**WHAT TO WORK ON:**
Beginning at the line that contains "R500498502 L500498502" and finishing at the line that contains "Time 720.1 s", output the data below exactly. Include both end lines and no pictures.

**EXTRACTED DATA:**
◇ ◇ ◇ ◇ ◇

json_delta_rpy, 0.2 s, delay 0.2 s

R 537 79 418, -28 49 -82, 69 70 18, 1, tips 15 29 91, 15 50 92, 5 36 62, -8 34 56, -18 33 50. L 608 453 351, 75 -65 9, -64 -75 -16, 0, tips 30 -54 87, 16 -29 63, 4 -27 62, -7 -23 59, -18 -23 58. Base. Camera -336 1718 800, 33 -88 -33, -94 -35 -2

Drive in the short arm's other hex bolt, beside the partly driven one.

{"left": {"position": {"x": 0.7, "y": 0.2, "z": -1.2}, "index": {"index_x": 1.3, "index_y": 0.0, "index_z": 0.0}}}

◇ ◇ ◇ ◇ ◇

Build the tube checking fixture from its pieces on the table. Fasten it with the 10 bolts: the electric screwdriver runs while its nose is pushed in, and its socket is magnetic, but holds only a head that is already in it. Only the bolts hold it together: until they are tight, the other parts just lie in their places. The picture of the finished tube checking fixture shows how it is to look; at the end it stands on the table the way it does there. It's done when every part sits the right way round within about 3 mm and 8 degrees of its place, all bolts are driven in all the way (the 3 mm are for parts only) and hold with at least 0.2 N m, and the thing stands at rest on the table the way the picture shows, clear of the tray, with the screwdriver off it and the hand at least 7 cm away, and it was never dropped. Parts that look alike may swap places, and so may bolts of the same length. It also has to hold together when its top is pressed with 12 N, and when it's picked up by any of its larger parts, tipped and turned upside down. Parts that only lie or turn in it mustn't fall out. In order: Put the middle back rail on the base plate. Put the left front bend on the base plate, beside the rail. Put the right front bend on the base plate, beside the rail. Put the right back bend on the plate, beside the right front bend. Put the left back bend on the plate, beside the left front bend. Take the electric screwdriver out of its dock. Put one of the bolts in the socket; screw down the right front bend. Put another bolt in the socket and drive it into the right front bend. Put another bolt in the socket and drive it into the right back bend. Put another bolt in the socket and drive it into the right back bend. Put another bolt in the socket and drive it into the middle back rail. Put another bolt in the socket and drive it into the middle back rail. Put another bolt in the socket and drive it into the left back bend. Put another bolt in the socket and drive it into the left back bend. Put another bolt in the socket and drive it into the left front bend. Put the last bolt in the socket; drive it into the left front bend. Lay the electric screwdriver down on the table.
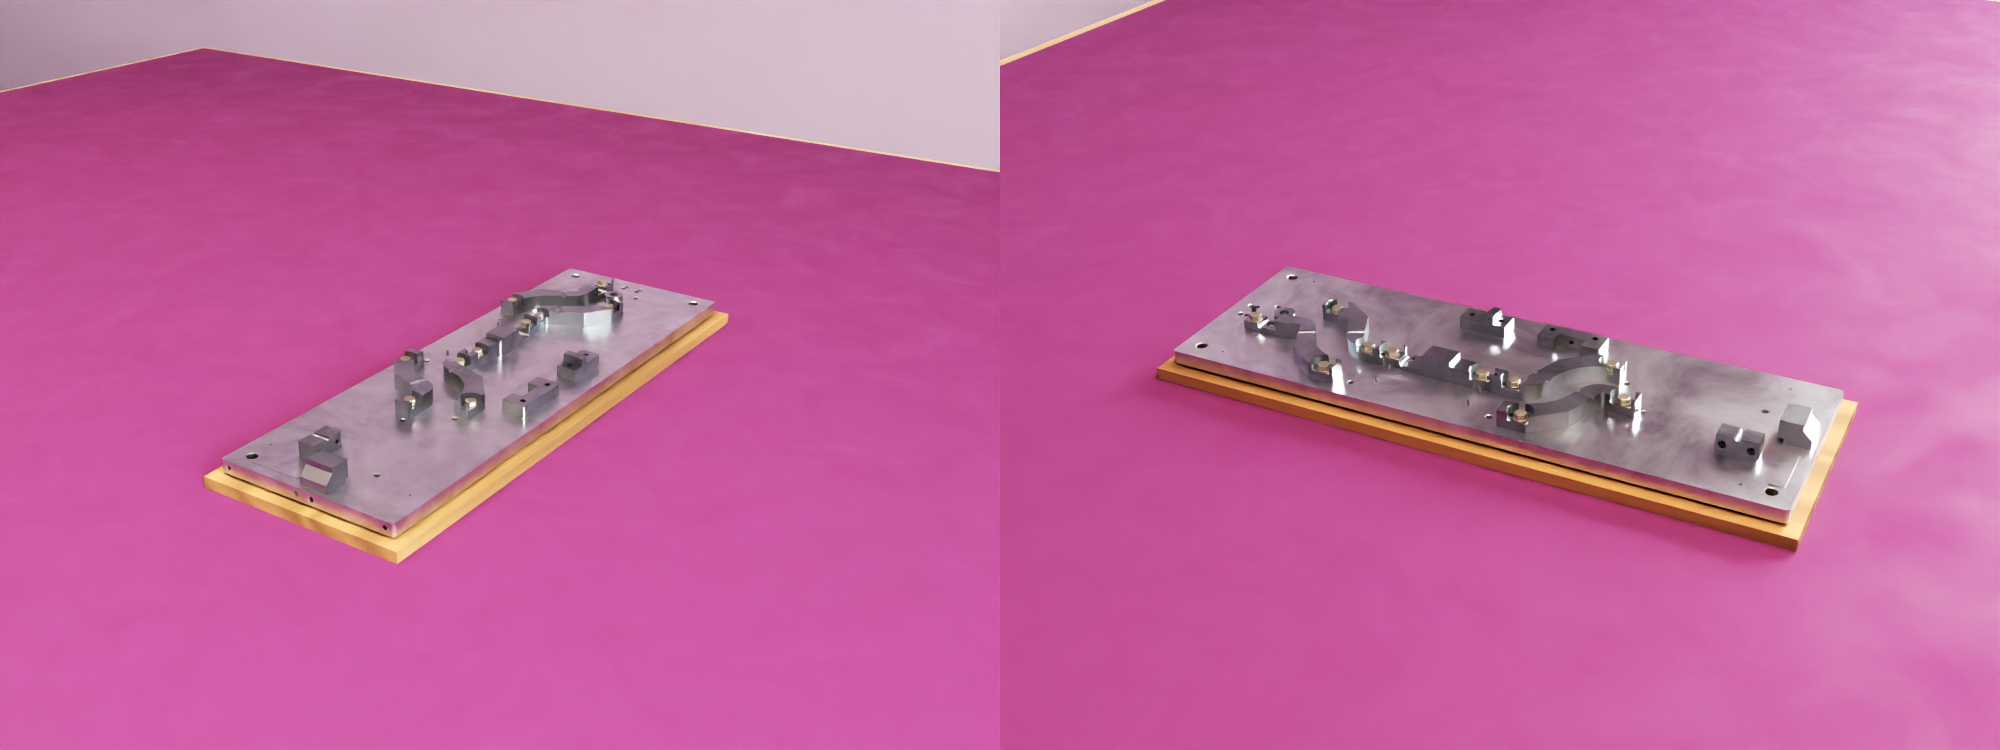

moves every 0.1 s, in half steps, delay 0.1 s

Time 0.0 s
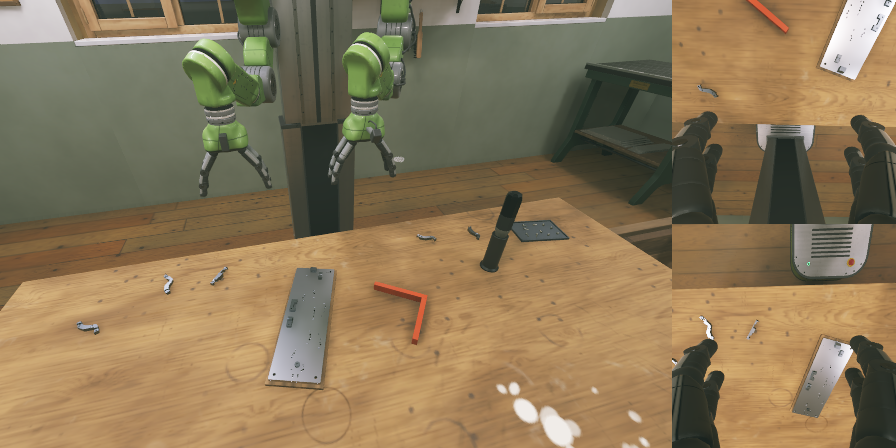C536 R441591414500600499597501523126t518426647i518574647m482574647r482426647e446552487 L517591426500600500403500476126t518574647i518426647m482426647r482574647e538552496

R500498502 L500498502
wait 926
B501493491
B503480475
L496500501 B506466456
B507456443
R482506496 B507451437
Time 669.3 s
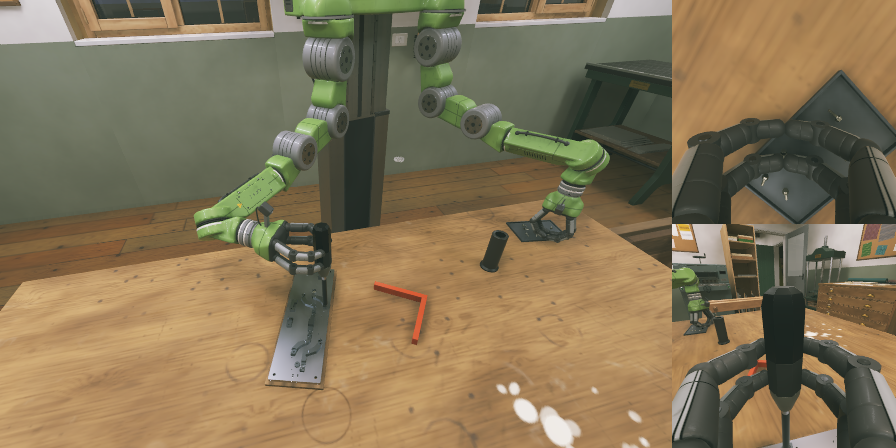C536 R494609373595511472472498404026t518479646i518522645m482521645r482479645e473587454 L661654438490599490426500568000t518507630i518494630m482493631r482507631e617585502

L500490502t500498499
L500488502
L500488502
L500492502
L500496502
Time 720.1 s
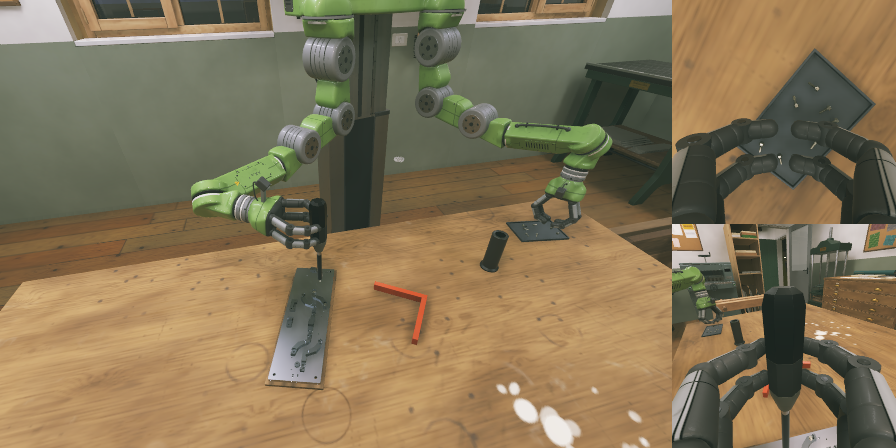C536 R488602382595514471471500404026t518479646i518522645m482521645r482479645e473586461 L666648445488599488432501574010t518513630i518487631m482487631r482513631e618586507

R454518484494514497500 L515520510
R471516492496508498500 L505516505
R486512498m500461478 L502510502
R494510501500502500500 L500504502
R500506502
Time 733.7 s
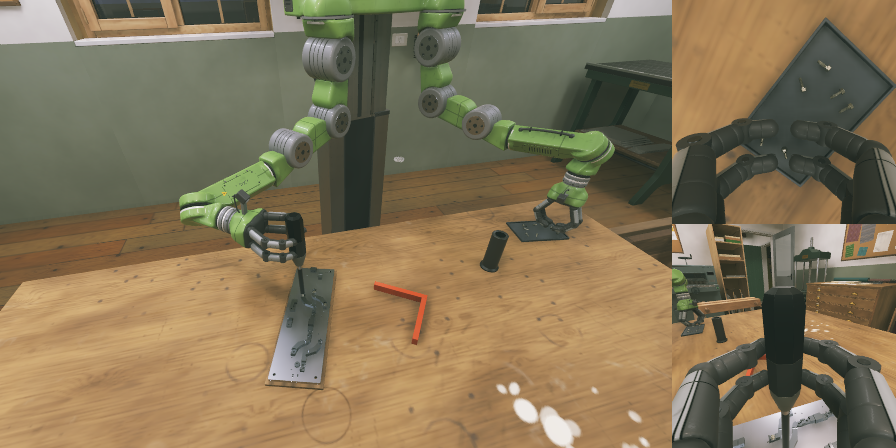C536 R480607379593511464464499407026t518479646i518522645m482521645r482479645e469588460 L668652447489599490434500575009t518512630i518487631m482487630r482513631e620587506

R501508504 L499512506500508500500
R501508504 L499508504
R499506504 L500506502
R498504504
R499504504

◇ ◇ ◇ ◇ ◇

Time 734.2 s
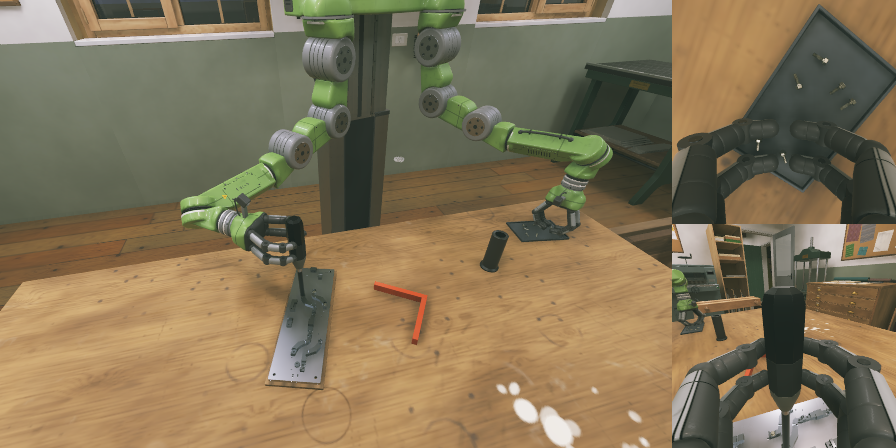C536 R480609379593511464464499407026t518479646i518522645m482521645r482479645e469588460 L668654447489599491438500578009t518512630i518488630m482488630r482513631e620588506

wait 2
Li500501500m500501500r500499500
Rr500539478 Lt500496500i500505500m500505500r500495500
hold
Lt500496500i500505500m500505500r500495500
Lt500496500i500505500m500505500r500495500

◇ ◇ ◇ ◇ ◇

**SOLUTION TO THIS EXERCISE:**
R500498502 L500498502
wait 926
B501493491
B503480475
L496500501 B506466456
B507456443
R482506496 B507451437
Time 669.3 s
C536 R494609373595511472472498404026t518479646i518522645m482521645r482479645e473587454 L661654438490599490426500568000t518507630i518494630m482493631r482507631e617585502

L500490502t500498499
L500488502
L500488502
L500492502
L500496502
Time 720.1 s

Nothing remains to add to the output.